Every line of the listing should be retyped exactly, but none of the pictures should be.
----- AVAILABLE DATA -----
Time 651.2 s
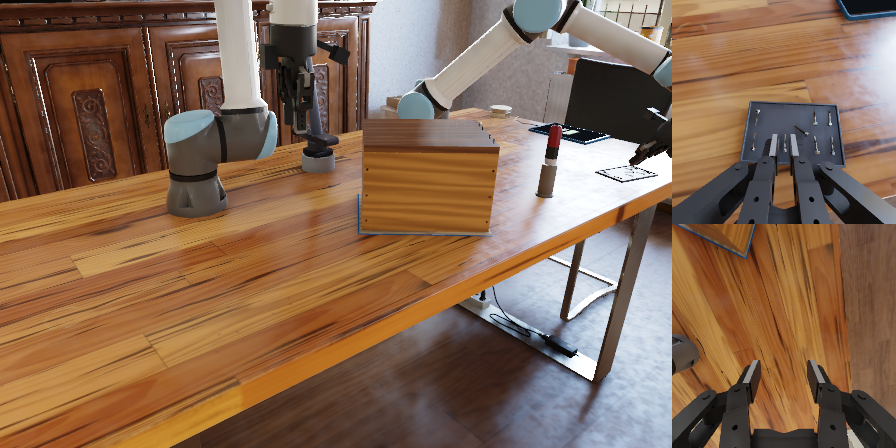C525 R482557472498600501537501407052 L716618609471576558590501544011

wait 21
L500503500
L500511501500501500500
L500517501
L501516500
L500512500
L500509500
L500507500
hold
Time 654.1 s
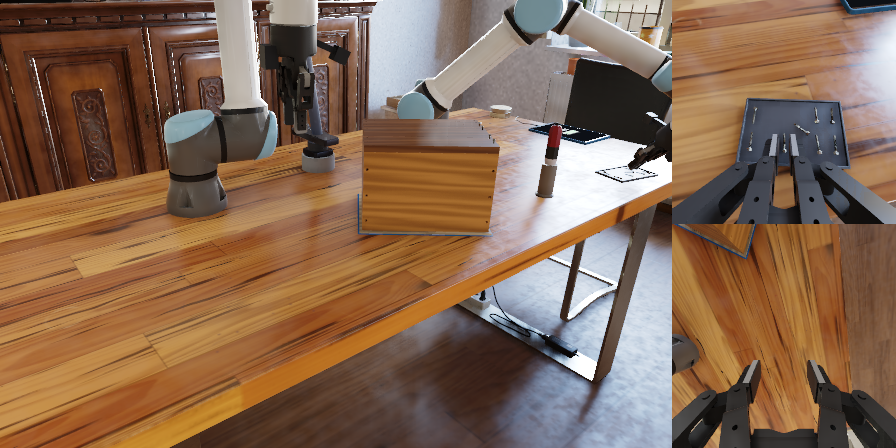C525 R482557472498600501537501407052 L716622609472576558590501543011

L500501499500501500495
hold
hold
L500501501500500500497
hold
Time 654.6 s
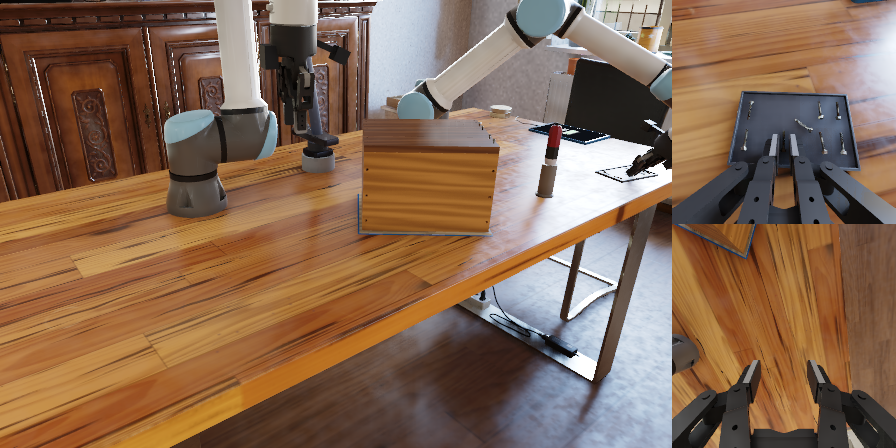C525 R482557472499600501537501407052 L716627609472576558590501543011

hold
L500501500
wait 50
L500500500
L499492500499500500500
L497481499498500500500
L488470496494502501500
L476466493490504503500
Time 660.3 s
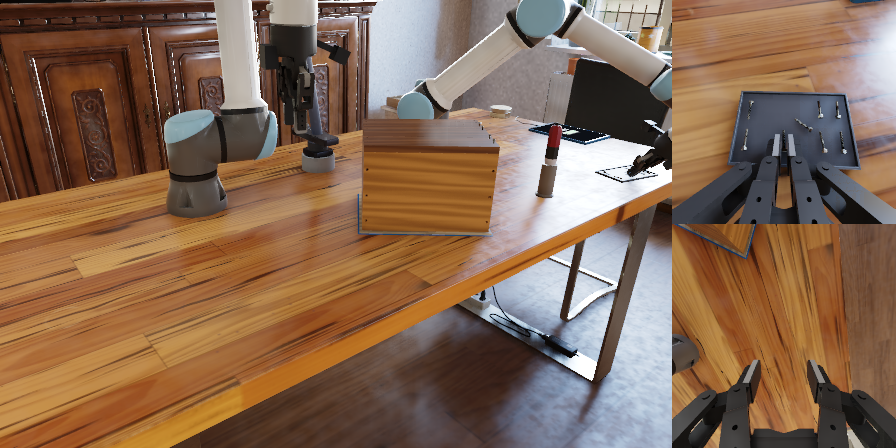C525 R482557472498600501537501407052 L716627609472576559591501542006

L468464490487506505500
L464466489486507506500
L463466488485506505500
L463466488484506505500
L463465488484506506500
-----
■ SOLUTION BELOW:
Time 651.2 s
C525 R482557472498600501537501407052 L716618609471576558590501544011

wait 21
L500503500
L500511501500501500500
L500517501
L501516500
L500512500
L500509500
L500507500
hold
Time 654.1 s
C525 R482557472498600501537501407052 L716622609472576558590501543011

L500501499500501500495
hold
hold
L500501501500500500497
hold
Time 654.6 s
C525 R482557472499600501537501407052 L716627609472576558590501543011

hold
L500501500
wait 50
L500500500
L499492500499500500500
L497481499498500500500
L488470496494502501500
L476466493490504503500
Time 660.3 s
C525 R482557472498600501537501407052 L716627609472576559591501542006

L468464490487506505500
L464466489486507506500
L463466488485506505500
L463466488484506505500
L463465488484506506500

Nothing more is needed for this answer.